Sinceramente, eu não sei por onde começar esse texto.
Quem nunca foi na biblioteca da escola atrás de um livro e ele estava alugado? Pois é, isso aconteceu comigo um tempo atrás. E nisso ficava indo na biblioteca todos os dias, duas vezes, durante os intervalos. E nessas idas e vindas, fiz amizade com os bibliotecários de lá. Uma amizade ainda não tão evoluída, laços não muito estreitos, mas não deixa de ser uma amizade.

Minha serie só pode alugar livros as sextas, o que realmente uma pena. E na maioria das vezes nas vésperas das sextas eu vou à biblioteca pra procurar um bom titulo para passar o fim de semana saboreando. E em uma dessa sextas da vida eu tive que faltar por motivos de força maior (um vídeo do meu canal do YouTube) e não pude alugar o livro que eu queria. Algumas vezes eu alugo o livro por mera curtição, pra ler quando tiver um tempo livrem, e outras vezes estamos querendo nos informar sobre algo, querendo entender alguma coisa e precisamos realmente alugar um livro. 
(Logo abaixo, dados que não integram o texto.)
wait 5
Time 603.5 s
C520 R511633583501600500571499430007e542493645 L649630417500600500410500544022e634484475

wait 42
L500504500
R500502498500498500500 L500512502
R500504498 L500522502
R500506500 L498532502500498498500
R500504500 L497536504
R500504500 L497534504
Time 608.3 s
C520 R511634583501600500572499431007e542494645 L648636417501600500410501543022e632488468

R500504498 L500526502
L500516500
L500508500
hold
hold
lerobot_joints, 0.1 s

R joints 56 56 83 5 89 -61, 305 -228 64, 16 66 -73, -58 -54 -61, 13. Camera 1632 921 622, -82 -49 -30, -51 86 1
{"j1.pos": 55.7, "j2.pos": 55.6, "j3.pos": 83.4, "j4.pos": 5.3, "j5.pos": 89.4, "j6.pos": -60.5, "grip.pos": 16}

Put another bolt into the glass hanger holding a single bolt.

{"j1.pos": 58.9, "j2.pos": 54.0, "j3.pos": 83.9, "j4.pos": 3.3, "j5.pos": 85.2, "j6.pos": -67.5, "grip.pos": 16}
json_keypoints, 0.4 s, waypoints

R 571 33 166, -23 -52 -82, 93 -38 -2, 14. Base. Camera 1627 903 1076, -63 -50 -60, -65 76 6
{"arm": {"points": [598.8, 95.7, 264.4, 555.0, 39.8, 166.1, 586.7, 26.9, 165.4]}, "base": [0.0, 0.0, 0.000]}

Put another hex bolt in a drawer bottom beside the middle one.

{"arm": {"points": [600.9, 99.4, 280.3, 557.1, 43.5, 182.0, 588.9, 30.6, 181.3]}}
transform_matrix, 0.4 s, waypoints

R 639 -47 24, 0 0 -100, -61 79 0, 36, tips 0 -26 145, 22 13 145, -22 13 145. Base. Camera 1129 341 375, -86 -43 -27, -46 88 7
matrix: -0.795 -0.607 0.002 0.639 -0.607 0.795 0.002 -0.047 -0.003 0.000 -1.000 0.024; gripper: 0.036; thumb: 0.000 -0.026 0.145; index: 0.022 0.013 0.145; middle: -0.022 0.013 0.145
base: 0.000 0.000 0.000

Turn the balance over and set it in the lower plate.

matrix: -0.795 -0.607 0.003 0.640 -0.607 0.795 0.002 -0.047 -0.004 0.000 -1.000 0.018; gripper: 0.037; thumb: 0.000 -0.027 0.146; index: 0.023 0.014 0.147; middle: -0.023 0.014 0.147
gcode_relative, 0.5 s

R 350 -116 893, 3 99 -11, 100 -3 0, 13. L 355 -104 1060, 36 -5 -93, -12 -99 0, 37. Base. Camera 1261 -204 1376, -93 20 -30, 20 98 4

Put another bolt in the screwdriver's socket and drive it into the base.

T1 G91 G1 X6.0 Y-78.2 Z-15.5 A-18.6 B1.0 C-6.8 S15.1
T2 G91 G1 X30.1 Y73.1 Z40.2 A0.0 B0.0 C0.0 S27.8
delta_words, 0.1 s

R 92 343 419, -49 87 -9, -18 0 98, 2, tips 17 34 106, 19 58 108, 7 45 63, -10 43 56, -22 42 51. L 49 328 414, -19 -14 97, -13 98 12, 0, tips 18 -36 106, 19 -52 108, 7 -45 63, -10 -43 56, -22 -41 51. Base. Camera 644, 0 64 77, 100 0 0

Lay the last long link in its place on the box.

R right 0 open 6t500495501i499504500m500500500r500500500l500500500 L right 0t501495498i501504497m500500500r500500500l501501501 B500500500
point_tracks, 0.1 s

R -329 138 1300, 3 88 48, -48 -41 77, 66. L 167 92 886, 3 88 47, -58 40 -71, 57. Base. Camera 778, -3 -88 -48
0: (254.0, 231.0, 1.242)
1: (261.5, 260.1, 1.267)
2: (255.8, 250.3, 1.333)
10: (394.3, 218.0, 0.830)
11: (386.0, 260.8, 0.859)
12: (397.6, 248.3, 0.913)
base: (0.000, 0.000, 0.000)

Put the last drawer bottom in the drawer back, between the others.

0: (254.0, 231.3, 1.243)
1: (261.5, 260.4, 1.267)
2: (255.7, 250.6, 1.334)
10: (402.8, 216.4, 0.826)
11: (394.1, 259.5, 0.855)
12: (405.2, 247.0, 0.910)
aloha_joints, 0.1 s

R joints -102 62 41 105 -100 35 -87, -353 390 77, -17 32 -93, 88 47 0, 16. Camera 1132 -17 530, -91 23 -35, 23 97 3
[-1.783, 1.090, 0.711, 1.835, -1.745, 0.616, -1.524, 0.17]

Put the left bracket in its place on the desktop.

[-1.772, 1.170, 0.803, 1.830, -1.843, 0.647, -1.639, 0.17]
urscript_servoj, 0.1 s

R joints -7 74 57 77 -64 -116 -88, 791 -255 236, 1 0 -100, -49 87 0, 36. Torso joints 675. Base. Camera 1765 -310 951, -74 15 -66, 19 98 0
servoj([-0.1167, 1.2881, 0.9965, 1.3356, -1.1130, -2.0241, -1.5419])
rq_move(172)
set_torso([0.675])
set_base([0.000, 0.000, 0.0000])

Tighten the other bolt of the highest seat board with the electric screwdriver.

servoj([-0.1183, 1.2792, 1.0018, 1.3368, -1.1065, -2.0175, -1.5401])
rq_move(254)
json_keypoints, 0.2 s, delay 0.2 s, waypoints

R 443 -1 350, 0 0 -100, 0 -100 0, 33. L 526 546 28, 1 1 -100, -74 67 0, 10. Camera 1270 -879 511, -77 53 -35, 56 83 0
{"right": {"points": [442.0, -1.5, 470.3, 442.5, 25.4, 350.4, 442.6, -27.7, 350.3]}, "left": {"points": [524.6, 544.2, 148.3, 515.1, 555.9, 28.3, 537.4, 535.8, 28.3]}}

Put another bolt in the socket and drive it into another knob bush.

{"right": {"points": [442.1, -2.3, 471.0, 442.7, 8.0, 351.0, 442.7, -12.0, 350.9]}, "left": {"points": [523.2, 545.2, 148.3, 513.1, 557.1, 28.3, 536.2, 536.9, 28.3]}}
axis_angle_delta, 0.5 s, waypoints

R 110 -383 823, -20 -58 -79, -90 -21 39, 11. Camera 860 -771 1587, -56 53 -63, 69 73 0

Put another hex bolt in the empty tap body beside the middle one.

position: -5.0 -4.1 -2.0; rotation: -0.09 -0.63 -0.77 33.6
E foi na quarta feira, quando eu fui à biblioteca escolher, prematuramente, o titulo da vez, que eu me dei conta que a sexta seria um feriado. Eu estava com uma amiga minha na biblioteca e ela queria levar um livro, só que era uma quarta, sem contar do fato de a gente presenciar duas garotas que chegaram e perguntaram se poderiam levar livros e receberem um "não" dos bibliotecários.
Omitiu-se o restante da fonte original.